August 8 – September 26, 2014
Solomon R. Guggenheim Museum

A film companion to the exhibit "Under the Same Sun" curated by Pablo León de la Barra, “Tropical Uncanny” is a playful and irreverent revision of some of Latin America's political, social, cultural, and cinematic tropes. Toying with concepts such as the New World, revolution, domestic workers, the favela, and pre-Columbian paradise, this film series challenges and subverts notions of subjectivity and the construction of the otherness south of the border.

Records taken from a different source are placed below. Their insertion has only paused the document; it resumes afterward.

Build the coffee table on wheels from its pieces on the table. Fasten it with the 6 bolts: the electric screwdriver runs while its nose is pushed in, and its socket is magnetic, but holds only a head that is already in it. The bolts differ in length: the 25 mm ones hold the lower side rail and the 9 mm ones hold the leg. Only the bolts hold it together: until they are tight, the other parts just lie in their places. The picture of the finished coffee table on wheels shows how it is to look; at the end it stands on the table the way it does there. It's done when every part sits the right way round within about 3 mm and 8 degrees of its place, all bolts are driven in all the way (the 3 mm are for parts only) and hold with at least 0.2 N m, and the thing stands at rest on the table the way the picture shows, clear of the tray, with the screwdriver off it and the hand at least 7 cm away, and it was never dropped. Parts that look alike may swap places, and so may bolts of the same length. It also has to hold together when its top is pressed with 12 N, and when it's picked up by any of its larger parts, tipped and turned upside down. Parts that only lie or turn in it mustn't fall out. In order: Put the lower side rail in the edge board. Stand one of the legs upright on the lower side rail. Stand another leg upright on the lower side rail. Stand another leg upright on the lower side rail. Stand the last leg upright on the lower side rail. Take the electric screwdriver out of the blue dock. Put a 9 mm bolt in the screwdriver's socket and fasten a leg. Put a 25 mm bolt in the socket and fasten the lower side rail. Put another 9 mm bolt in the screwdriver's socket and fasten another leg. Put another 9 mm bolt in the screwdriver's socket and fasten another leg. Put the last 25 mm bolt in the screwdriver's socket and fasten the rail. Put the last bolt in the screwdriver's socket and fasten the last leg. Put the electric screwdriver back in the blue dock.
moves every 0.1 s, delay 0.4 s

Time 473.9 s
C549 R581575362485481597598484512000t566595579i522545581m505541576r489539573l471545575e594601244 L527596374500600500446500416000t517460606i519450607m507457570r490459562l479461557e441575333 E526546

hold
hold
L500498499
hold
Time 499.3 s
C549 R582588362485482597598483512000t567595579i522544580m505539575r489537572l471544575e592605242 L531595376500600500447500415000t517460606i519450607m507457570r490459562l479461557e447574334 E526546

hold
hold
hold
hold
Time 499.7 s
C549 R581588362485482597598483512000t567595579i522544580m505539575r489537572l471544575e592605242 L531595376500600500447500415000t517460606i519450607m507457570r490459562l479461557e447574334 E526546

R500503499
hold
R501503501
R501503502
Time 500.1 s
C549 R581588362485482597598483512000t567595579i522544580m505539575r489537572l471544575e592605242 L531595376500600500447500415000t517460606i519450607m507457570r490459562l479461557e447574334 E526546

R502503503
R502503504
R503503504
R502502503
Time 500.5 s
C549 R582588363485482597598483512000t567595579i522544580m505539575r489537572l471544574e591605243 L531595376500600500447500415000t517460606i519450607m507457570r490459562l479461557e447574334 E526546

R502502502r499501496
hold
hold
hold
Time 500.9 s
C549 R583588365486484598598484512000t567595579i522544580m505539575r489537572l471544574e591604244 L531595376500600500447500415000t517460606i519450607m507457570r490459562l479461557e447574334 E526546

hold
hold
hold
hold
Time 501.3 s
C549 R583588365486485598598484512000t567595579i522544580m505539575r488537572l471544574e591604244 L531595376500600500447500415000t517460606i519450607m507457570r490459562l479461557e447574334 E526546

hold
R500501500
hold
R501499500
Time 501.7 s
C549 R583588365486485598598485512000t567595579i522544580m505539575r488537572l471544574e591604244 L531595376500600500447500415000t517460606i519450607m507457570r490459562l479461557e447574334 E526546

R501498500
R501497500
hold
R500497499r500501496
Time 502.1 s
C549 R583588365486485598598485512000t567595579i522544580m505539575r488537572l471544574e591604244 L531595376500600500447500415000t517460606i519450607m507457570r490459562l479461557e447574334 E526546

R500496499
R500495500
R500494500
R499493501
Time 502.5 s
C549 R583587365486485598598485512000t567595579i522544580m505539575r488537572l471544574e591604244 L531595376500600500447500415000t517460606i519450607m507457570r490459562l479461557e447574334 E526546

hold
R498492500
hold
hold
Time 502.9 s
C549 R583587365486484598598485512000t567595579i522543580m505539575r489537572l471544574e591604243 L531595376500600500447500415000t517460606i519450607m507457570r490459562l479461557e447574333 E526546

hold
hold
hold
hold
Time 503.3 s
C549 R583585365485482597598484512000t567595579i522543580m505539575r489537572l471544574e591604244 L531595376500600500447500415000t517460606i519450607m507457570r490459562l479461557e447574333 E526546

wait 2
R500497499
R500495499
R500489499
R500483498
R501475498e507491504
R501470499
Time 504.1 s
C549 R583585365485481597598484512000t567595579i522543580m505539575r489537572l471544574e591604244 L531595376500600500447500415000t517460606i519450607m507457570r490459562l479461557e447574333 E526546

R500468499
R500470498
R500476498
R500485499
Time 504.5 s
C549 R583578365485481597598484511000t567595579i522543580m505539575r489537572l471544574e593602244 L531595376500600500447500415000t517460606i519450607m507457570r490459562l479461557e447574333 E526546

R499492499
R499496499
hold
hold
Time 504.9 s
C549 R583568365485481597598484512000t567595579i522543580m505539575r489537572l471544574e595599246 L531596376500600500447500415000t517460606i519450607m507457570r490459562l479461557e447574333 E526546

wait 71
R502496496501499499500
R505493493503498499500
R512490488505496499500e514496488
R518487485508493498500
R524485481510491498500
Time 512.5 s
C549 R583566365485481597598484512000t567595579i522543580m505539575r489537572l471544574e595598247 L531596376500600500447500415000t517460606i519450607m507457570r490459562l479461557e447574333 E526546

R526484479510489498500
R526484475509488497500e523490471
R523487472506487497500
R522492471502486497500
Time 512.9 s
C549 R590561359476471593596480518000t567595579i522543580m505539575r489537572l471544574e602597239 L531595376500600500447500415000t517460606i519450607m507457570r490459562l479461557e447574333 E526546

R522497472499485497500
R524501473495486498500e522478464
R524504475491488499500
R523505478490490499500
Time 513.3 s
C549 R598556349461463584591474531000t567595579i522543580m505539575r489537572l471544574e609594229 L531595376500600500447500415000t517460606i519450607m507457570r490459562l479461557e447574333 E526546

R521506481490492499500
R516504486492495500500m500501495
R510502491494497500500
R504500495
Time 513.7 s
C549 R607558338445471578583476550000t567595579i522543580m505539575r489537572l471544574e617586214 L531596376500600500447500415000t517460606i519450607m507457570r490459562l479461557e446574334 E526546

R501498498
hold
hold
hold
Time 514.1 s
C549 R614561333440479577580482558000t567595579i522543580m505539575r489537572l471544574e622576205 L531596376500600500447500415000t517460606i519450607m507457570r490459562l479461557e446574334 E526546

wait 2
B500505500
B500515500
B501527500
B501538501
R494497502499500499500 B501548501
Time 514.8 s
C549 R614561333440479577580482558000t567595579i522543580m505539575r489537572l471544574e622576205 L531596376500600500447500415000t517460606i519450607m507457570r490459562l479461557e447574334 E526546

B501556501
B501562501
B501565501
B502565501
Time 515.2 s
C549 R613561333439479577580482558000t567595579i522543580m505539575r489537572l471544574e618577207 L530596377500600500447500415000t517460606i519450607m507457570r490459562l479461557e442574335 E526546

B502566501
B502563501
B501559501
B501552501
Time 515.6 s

Mixing fiction, documentary, and experimental work from recent, repertoire, and archival material, as well as suggesting dialogues between filmmakers and visual artists, this program rethinks the representation of Latin America both at home and abroad.

Programmed by Carlos A. Gutiérrez, in collaboration with Jerónimo Rodríguez.

Special Special thanks to Amalia Córdova, Chris Gude, Raúl Guzmán, Pablo León de la Barra, Corey Sabourin, Maria-Christina Villaseñor and Christina Yang.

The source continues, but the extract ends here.